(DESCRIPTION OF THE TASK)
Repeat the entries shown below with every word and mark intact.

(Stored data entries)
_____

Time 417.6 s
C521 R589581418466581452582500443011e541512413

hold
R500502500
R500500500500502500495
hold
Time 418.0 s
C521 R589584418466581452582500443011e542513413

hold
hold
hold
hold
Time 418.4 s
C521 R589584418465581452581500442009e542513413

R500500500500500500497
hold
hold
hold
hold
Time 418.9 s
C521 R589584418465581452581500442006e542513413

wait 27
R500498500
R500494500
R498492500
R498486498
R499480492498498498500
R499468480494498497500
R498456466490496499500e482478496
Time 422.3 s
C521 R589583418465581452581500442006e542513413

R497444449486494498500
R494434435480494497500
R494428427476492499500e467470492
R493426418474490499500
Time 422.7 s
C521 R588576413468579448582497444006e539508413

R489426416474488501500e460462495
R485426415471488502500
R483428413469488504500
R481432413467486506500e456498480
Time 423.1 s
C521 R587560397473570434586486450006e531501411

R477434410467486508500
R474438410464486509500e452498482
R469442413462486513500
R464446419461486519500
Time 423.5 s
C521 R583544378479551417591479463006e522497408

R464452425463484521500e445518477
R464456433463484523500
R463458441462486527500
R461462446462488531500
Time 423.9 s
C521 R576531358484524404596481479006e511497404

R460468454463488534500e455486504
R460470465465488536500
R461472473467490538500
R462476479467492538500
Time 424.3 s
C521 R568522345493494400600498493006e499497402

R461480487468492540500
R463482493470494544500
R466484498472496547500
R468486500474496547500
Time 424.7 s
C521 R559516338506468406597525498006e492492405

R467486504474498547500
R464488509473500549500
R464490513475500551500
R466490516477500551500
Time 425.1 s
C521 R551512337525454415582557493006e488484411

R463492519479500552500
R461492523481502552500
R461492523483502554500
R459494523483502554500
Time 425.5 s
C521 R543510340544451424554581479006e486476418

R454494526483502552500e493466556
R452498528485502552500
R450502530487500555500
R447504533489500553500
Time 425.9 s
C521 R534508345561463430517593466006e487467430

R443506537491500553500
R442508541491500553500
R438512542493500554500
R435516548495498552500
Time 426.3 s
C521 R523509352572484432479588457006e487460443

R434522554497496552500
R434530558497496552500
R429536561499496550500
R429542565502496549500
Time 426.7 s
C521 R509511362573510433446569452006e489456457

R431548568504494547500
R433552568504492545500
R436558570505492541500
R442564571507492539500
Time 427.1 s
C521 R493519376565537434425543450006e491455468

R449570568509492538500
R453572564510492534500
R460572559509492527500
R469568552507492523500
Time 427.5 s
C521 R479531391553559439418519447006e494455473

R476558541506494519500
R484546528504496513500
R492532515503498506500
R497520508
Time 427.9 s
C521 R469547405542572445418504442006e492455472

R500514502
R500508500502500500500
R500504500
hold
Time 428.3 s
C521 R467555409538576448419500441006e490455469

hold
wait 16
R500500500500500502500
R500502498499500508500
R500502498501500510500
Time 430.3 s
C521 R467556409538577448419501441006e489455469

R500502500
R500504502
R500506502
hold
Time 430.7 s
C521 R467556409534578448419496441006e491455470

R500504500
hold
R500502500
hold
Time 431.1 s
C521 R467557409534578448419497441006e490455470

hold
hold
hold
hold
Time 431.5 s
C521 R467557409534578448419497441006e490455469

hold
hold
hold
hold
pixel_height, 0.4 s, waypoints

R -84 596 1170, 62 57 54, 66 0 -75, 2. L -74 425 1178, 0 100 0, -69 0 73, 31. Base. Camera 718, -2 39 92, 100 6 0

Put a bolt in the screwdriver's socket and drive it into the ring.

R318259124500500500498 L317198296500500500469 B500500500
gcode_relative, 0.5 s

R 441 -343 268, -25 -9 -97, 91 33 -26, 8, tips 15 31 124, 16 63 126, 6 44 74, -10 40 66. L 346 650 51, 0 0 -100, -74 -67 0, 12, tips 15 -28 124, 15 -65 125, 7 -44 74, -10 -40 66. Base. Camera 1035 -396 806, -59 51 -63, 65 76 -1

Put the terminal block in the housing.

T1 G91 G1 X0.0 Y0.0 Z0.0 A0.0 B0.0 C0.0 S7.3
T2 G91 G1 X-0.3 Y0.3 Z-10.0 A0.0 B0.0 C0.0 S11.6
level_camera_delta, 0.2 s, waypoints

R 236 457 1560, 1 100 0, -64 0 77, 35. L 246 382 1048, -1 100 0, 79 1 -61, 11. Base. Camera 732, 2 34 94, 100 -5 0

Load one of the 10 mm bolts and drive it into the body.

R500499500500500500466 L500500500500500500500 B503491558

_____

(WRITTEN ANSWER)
Time 417.6 s
C521 R589581418466581452582500443011e541512413

hold
R500502500
R500500500500502500495
hold
Time 418.0 s
C521 R589584418466581452582500443011e542513413

hold
hold
hold
hold
Time 418.4 s
C521 R589584418465581452581500442009e542513413

R500500500500500500497
hold
hold
hold
hold
Time 418.9 s
C521 R589584418465581452581500442006e542513413

wait 27
R500498500
R500494500
R498492500
R498486498
R499480492498498498500
R499468480494498497500
R498456466490496499500e482478496
Time 422.3 s
C521 R589583418465581452581500442006e542513413

R497444449486494498500
R494434435480494497500
R494428427476492499500e467470492
R493426418474490499500
Time 422.7 s
C521 R588576413468579448582497444006e539508413

R489426416474488501500e460462495
R485426415471488502500
R483428413469488504500
R481432413467486506500e456498480
Time 423.1 s
C521 R587560397473570434586486450006e531501411

R477434410467486508500
R474438410464486509500e452498482
R469442413462486513500
R464446419461486519500
Time 423.5 s
C521 R583544378479551417591479463006e522497408

R464452425463484521500e445518477
R464456433463484523500
R463458441462486527500
R461462446462488531500
Time 423.9 s
C521 R576531358484524404596481479006e511497404

R460468454463488534500e455486504
R460470465465488536500
R461472473467490538500
R462476479467492538500
Time 424.3 s
C521 R568522345493494400600498493006e499497402

R461480487468492540500
R463482493470494544500
R466484498472496547500
R468486500474496547500
Time 424.7 s
C521 R559516338506468406597525498006e492492405

R467486504474498547500
R464488509473500549500
R464490513475500551500
R466490516477500551500
Time 425.1 s
C521 R551512337525454415582557493006e488484411

R463492519479500552500
R461492523481502552500
R461492523483502554500
R459494523483502554500
Time 425.5 s
C521 R543510340544451424554581479006e486476418

R454494526483502552500e493466556
R452498528485502552500
R450502530487500555500
R447504533489500553500
Time 425.9 s
C521 R534508345561463430517593466006e487467430

R443506537491500553500
R442508541491500553500
R438512542493500554500
R435516548495498552500
Time 426.3 s
C521 R523509352572484432479588457006e487460443

R434522554497496552500
R434530558497496552500
R429536561499496550500
R429542565502496549500
Time 426.7 s
C521 R509511362573510433446569452006e489456457

R431548568504494547500
R433552568504492545500
R436558570505492541500
R442564571507492539500
Time 427.1 s
C521 R493519376565537434425543450006e491455468

R449570568509492538500
R453572564510492534500
R460572559509492527500
R469568552507492523500
Time 427.5 s
C521 R479531391553559439418519447006e494455473

R476558541506494519500
R484546528504496513500
R492532515503498506500
R497520508
Time 427.9 s
C521 R469547405542572445418504442006e492455472

R500514502
R500508500502500500500
R500504500
hold
Time 428.3 s
C521 R467555409538576448419500441006e490455469

hold
wait 16
R500500500500500502500
R500502498499500508500
R500502498501500510500
Time 430.3 s
C521 R467556409538577448419501441006e489455469

R500502500
R500504502
R500506502
hold
Time 430.7 s
C521 R467556409534578448419496441006e491455470

R500504500
hold
R500502500
hold
Time 431.1 s
C521 R467557409534578448419497441006e490455470

hold
hold
hold
hold
Time 431.5 s
C521 R467557409534578448419497441006e490455469

hold
hold
hold
hold
pixel_height, 0.4 s, waypoints

R -84 596 1170, 62 57 54, 66 0 -75, 2. L -74 425 1178, 0 100 0, -69 0 73, 31. Base. Camera 718, -2 39 92, 100 6 0

Put a bolt in the screwdriver's socket and drive it into the ring.

R318259124500500500498 L317198296500500500469 B500500500
gcode_relative, 0.5 s

R 441 -343 268, -25 -9 -97, 91 33 -26, 8, tips 15 31 124, 16 63 126, 6 44 74, -10 40 66. L 346 650 51, 0 0 -100, -74 -67 0, 12, tips 15 -28 124, 15 -65 125, 7 -44 74, -10 -40 66. Base. Camera 1035 -396 806, -59 51 -63, 65 76 -1

Put the terminal block in the housing.

T1 G91 G1 X0.0 Y0.0 Z0.0 A0.0 B0.0 C0.0 S7.3
T2 G91 G1 X-0.3 Y0.3 Z-10.0 A0.0 B0.0 C0.0 S11.6
level_camera_delta, 0.2 s, waypoints

R 236 457 1560, 1 100 0, -64 0 77, 35. L 246 382 1048, -1 100 0, 79 1 -61, 11. Base. Camera 732, 2 34 94, 100 -5 0

Load one of the 10 mm bolts and drive it into the body.

R500499500500500500466 L500500500500500500500 B503491558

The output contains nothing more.